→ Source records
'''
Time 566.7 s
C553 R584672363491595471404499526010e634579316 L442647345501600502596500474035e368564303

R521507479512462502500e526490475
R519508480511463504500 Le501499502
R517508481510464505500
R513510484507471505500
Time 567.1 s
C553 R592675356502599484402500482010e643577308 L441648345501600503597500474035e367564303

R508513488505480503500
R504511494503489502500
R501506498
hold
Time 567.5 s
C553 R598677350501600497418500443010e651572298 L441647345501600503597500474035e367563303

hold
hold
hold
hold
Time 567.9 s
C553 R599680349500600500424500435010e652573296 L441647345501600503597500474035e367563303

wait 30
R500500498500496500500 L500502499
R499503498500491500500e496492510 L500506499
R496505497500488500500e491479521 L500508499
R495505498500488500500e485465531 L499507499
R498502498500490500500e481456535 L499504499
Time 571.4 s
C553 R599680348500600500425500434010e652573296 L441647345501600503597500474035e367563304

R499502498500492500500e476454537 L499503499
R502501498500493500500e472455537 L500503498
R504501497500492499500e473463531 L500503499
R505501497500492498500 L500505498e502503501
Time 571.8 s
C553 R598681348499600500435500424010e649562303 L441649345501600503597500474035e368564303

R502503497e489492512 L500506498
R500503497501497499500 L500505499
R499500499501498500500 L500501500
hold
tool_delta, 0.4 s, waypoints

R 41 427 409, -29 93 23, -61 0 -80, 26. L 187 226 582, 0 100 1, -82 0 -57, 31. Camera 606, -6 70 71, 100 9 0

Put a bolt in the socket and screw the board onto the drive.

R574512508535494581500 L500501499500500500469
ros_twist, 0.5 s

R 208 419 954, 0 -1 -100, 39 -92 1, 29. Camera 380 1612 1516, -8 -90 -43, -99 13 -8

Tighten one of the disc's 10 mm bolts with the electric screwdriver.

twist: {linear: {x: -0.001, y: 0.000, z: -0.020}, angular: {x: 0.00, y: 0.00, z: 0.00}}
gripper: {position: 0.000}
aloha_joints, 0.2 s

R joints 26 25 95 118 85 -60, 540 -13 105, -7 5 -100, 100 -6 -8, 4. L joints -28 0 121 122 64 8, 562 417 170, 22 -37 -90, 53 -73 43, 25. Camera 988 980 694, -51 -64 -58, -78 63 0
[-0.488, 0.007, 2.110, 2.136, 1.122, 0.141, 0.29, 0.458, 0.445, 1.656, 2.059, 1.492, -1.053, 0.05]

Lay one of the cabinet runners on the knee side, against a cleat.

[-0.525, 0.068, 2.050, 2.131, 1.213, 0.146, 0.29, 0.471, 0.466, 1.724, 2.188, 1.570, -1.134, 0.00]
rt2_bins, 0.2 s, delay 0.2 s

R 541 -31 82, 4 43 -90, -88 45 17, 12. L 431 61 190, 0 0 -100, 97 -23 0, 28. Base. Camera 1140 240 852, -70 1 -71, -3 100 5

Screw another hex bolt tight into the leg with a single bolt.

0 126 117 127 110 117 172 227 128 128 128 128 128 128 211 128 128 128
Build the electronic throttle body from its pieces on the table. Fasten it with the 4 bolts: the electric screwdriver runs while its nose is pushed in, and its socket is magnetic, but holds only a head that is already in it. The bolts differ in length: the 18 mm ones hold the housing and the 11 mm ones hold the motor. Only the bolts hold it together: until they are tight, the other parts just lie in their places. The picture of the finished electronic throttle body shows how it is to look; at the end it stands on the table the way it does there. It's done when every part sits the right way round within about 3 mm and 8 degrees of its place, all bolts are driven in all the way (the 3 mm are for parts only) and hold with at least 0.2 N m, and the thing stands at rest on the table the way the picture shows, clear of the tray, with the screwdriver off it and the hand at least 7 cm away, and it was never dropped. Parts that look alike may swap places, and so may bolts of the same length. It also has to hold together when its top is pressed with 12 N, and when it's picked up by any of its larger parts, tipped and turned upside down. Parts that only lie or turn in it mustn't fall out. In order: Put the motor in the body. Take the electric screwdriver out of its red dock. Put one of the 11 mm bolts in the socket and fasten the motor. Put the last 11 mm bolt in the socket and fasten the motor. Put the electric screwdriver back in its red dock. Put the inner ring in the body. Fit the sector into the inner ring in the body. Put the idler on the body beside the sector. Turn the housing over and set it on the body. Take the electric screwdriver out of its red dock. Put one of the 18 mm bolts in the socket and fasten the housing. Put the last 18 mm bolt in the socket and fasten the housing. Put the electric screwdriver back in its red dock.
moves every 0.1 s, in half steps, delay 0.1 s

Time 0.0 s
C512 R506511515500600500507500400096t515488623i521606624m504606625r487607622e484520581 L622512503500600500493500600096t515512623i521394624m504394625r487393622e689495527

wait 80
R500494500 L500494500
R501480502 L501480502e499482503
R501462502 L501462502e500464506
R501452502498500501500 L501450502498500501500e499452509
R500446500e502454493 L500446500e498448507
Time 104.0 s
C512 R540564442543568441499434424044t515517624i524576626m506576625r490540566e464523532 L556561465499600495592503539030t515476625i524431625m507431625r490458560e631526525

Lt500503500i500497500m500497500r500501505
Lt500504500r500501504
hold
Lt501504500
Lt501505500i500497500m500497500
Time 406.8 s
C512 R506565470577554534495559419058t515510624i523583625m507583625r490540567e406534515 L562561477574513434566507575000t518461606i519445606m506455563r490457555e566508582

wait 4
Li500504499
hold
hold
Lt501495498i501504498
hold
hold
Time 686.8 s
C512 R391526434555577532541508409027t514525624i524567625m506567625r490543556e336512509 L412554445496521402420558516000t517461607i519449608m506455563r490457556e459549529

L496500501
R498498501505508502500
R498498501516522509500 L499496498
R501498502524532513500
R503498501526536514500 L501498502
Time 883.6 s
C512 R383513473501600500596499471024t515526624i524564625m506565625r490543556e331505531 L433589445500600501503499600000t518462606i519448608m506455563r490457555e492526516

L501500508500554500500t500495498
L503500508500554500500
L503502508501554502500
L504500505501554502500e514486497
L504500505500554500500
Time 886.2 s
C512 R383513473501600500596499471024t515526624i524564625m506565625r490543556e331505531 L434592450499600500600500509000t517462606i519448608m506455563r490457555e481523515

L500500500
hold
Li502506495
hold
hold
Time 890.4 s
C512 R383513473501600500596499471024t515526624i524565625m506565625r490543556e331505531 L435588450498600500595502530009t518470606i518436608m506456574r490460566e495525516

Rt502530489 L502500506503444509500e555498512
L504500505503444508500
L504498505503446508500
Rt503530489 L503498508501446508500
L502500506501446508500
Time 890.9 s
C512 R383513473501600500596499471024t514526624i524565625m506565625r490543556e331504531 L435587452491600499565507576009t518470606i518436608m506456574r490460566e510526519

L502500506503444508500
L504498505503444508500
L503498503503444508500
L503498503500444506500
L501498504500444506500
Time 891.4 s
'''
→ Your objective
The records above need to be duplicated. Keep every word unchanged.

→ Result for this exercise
Time 566.7 s
C553 R584672363491595471404499526010e634579316 L442647345501600502596500474035e368564303

R521507479512462502500e526490475
R519508480511463504500 Le501499502
R517508481510464505500
R513510484507471505500
Time 567.1 s
C553 R592675356502599484402500482010e643577308 L441648345501600503597500474035e367564303

R508513488505480503500
R504511494503489502500
R501506498
hold
Time 567.5 s
C553 R598677350501600497418500443010e651572298 L441647345501600503597500474035e367563303

hold
hold
hold
hold
Time 567.9 s
C553 R599680349500600500424500435010e652573296 L441647345501600503597500474035e367563303

wait 30
R500500498500496500500 L500502499
R499503498500491500500e496492510 L500506499
R496505497500488500500e491479521 L500508499
R495505498500488500500e485465531 L499507499
R498502498500490500500e481456535 L499504499
Time 571.4 s
C553 R599680348500600500425500434010e652573296 L441647345501600503597500474035e367563304

R499502498500492500500e476454537 L499503499
R502501498500493500500e472455537 L500503498
R504501497500492499500e473463531 L500503499
R505501497500492498500 L500505498e502503501
Time 571.8 s
C553 R598681348499600500435500424010e649562303 L441649345501600503597500474035e368564303

R502503497e489492512 L500506498
R500503497501497499500 L500505499
R499500499501498500500 L500501500
hold
tool_delta, 0.4 s, waypoints

R 41 427 409, -29 93 23, -61 0 -80, 26. L 187 226 582, 0 100 1, -82 0 -57, 31. Camera 606, -6 70 71, 100 9 0

Put a bolt in the socket and screw the board onto the drive.

R574512508535494581500 L500501499500500500469
ros_twist, 0.5 s

R 208 419 954, 0 -1 -100, 39 -92 1, 29. Camera 380 1612 1516, -8 -90 -43, -99 13 -8

Tighten one of the disc's 10 mm bolts with the electric screwdriver.

twist: {linear: {x: -0.001, y: 0.000, z: -0.020}, angular: {x: 0.00, y: 0.00, z: 0.00}}
gripper: {position: 0.000}
aloha_joints, 0.2 s

R joints 26 25 95 118 85 -60, 540 -13 105, -7 5 -100, 100 -6 -8, 4. L joints -28 0 121 122 64 8, 562 417 170, 22 -37 -90, 53 -73 43, 25. Camera 988 980 694, -51 -64 -58, -78 63 0
[-0.488, 0.007, 2.110, 2.136, 1.122, 0.141, 0.29, 0.458, 0.445, 1.656, 2.059, 1.492, -1.053, 0.05]

Lay one of the cabinet runners on the knee side, against a cleat.

[-0.525, 0.068, 2.050, 2.131, 1.213, 0.146, 0.29, 0.471, 0.466, 1.724, 2.188, 1.570, -1.134, 0.00]
rt2_bins, 0.2 s, delay 0.2 s

R 541 -31 82, 4 43 -90, -88 45 17, 12. L 431 61 190, 0 0 -100, 97 -23 0, 28. Base. Camera 1140 240 852, -70 1 -71, -3 100 5

Screw another hex bolt tight into the leg with a single bolt.

0 126 117 127 110 117 172 227 128 128 128 128 128 128 211 128 128 128
Build the electronic throttle body from its pieces on the table. Fasten it with the 4 bolts: the electric screwdriver runs while its nose is pushed in, and its socket is magnetic, but holds only a head that is already in it. The bolts differ in length: the 18 mm ones hold the housing and the 11 mm ones hold the motor. Only the bolts hold it together: until they are tight, the other parts just lie in their places. The picture of the finished electronic throttle body shows how it is to look; at the end it stands on the table the way it does there. It's done when every part sits the right way round within about 3 mm and 8 degrees of its place, all bolts are driven in all the way (the 3 mm are for parts only) and hold with at least 0.2 N m, and the thing stands at rest on the table the way the picture shows, clear of the tray, with the screwdriver off it and the hand at least 7 cm away, and it was never dropped. Parts that look alike may swap places, and so may bolts of the same length. It also has to hold together when its top is pressed with 12 N, and when it's picked up by any of its larger parts, tipped and turned upside down. Parts that only lie or turn in it mustn't fall out. In order: Put the motor in the body. Take the electric screwdriver out of its red dock. Put one of the 11 mm bolts in the socket and fasten the motor. Put the last 11 mm bolt in the socket and fasten the motor. Put the electric screwdriver back in its red dock. Put the inner ring in the body. Fit the sector into the inner ring in the body. Put the idler on the body beside the sector. Turn the housing over and set it on the body. Take the electric screwdriver out of its red dock. Put one of the 18 mm bolts in the socket and fasten the housing. Put the last 18 mm bolt in the socket and fasten the housing. Put the electric screwdriver back in its red dock.
moves every 0.1 s, in half steps, delay 0.1 s

Time 0.0 s
C512 R506511515500600500507500400096t515488623i521606624m504606625r487607622e484520581 L622512503500600500493500600096t515512623i521394624m504394625r487393622e689495527

wait 80
R500494500 L500494500
R501480502 L501480502e499482503
R501462502 L501462502e500464506
R501452502498500501500 L501450502498500501500e499452509
R500446500e502454493 L500446500e498448507
Time 104.0 s
C512 R540564442543568441499434424044t515517624i524576626m506576625r490540566e464523532 L556561465499600495592503539030t515476625i524431625m507431625r490458560e631526525

Lt500503500i500497500m500497500r500501505
Lt500504500r500501504
hold
Lt501504500
Lt501505500i500497500m500497500
Time 406.8 s
C512 R506565470577554534495559419058t515510624i523583625m507583625r490540567e406534515 L562561477574513434566507575000t518461606i519445606m506455563r490457555e566508582

wait 4
Li500504499
hold
hold
Lt501495498i501504498
hold
hold
Time 686.8 s
C512 R391526434555577532541508409027t514525624i524567625m506567625r490543556e336512509 L412554445496521402420558516000t517461607i519449608m506455563r490457556e459549529

L496500501
R498498501505508502500
R498498501516522509500 L499496498
R501498502524532513500
R503498501526536514500 L501498502
Time 883.6 s
C512 R383513473501600500596499471024t515526624i524564625m506565625r490543556e331505531 L433589445500600501503499600000t518462606i519448608m506455563r490457555e492526516

L501500508500554500500t500495498
L503500508500554500500
L503502508501554502500
L504500505501554502500e514486497
L504500505500554500500
Time 886.2 s
C512 R383513473501600500596499471024t515526624i524564625m506565625r490543556e331505531 L434592450499600500600500509000t517462606i519448608m506455563r490457555e481523515

L500500500
hold
Li502506495
hold
hold
Time 890.4 s
C512 R383513473501600500596499471024t515526624i524565625m506565625r490543556e331505531 L435588450498600500595502530009t518470606i518436608m506456574r490460566e495525516

Rt502530489 L502500506503444509500e555498512
L504500505503444508500
L504498505503446508500
Rt503530489 L503498508501446508500
L502500506501446508500
Time 890.9 s
C512 R383513473501600500596499471024t514526624i524565625m506565625r490543556e331504531 L435587452491600499565507576009t518470606i518436608m506456574r490460566e510526519

L502500506503444508500
L504498505503444508500
L503498503503444508500
L503498503500444506500
L501498504500444506500
Time 891.4 s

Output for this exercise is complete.